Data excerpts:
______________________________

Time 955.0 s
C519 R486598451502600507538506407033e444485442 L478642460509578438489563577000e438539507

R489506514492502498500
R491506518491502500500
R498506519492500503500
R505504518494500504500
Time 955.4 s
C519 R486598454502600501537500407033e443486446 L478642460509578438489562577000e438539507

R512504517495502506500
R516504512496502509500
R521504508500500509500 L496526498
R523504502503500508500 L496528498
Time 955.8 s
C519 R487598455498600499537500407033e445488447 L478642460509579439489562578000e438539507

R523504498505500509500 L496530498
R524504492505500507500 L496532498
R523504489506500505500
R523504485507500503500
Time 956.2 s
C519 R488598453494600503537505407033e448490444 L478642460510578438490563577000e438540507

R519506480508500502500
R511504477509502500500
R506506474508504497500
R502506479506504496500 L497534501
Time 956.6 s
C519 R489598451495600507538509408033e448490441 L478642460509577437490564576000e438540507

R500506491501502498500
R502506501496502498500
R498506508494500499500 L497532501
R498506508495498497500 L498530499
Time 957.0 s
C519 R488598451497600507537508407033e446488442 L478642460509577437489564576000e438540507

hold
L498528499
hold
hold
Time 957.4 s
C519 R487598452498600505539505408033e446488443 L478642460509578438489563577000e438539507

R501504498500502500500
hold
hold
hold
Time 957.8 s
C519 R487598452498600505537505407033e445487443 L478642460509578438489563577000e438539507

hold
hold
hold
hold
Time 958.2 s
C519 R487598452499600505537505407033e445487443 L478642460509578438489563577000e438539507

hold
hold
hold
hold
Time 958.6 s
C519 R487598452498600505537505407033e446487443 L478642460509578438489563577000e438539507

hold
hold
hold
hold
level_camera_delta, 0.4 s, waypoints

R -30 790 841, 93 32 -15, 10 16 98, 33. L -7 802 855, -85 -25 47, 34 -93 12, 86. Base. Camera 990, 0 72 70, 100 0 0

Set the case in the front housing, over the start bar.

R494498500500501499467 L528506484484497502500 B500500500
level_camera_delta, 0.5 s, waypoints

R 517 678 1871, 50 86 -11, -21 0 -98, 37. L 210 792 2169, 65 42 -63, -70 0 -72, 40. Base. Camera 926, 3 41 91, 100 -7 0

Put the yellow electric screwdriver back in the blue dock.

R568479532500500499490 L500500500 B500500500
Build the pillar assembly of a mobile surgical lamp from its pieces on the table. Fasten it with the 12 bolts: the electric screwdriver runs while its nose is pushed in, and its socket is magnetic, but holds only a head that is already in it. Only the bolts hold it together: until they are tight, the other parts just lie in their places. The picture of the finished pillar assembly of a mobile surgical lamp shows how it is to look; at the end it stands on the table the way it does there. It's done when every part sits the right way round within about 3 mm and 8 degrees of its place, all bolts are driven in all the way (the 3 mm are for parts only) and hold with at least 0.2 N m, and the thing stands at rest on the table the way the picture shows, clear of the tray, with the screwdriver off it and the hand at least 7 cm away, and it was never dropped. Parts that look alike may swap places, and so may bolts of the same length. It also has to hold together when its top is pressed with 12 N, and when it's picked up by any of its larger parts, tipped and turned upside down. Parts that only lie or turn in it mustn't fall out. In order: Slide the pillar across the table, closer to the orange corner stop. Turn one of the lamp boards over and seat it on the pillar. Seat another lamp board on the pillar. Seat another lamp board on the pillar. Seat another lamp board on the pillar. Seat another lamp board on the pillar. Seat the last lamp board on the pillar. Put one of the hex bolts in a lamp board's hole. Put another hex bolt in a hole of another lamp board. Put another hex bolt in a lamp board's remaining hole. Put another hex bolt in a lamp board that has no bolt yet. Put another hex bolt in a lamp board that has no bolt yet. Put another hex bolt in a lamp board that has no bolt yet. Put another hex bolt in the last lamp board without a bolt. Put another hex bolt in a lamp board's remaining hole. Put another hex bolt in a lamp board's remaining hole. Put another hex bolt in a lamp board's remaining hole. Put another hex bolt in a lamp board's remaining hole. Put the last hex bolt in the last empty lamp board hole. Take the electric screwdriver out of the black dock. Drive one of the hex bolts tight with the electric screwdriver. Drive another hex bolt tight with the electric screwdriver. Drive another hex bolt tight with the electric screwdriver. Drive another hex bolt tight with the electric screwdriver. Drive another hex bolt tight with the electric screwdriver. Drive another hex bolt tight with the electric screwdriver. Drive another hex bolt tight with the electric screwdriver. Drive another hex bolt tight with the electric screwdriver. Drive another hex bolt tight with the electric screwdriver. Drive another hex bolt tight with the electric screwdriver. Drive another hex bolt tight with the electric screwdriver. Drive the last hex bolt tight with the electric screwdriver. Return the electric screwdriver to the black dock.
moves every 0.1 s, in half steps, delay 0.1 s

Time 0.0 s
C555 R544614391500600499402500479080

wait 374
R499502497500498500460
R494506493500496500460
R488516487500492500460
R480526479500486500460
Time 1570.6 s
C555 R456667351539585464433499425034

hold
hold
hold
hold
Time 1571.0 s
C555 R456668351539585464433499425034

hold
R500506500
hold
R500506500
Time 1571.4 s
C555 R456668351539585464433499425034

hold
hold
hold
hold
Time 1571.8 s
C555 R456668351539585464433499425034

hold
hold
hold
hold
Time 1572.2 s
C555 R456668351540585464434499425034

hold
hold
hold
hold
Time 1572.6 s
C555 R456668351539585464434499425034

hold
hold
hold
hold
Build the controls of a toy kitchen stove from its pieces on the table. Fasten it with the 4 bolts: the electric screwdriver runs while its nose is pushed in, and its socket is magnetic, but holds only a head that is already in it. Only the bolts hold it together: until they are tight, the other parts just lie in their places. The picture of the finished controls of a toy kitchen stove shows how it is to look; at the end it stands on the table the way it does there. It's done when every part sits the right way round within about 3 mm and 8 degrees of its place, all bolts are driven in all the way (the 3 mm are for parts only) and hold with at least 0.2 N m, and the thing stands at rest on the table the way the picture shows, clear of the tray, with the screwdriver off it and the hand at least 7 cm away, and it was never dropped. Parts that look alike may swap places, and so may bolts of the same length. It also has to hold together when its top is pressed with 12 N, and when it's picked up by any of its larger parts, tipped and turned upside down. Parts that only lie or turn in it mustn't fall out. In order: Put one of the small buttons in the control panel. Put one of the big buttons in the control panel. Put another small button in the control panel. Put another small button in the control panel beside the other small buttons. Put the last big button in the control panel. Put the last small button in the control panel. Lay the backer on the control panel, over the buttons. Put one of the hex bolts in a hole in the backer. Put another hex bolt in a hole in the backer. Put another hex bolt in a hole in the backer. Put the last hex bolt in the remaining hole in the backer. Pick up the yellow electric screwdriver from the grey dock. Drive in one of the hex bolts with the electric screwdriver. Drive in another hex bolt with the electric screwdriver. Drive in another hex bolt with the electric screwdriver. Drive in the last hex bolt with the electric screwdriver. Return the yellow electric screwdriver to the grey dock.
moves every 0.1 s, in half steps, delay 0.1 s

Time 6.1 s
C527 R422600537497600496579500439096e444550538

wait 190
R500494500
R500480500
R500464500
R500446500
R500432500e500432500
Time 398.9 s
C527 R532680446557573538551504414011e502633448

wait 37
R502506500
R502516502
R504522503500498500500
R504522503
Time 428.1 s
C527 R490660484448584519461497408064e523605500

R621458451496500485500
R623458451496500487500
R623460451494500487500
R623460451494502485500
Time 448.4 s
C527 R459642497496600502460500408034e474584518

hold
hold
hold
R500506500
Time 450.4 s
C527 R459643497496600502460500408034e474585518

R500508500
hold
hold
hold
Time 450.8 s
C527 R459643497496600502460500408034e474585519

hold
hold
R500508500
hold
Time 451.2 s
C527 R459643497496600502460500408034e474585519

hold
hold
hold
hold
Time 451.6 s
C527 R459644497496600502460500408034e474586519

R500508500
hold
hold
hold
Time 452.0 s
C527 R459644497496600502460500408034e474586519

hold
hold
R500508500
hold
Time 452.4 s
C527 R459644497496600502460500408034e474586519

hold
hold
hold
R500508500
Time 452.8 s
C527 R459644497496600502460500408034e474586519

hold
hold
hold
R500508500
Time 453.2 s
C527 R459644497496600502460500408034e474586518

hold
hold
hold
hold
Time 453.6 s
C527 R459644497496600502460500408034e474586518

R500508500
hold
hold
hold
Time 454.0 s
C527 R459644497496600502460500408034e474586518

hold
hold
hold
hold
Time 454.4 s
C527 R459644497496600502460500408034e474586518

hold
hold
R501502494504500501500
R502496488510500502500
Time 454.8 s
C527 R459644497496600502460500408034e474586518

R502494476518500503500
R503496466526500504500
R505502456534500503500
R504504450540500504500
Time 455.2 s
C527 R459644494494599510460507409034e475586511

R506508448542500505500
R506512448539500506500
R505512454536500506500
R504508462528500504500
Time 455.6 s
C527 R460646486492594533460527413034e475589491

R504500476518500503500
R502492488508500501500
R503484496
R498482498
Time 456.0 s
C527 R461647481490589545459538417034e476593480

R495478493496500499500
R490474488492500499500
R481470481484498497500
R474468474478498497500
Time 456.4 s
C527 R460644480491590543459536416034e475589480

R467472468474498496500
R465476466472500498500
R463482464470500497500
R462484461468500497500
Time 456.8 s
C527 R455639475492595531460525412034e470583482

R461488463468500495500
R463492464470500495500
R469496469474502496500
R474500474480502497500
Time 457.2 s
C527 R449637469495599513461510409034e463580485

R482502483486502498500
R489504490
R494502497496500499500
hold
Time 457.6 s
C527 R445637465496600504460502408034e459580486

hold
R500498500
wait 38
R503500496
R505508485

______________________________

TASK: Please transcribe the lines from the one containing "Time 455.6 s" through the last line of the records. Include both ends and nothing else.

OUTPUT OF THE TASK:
Time 455.6 s
C527 R460646486492594533460527413034e475589491

R504500476518500503500
R502492488508500501500
R503484496
R498482498
Time 456.0 s
C527 R461647481490589545459538417034e476593480

R495478493496500499500
R490474488492500499500
R481470481484498497500
R474468474478498497500
Time 456.4 s
C527 R460644480491590543459536416034e475589480

R467472468474498496500
R465476466472500498500
R463482464470500497500
R462484461468500497500
Time 456.8 s
C527 R455639475492595531460525412034e470583482

R461488463468500495500
R463492464470500495500
R469496469474502496500
R474500474480502497500
Time 457.2 s
C527 R449637469495599513461510409034e463580485

R482502483486502498500
R489504490
R494502497496500499500
hold
Time 457.6 s
C527 R445637465496600504460502408034e459580486

hold
R500498500
wait 38
R503500496
R505508485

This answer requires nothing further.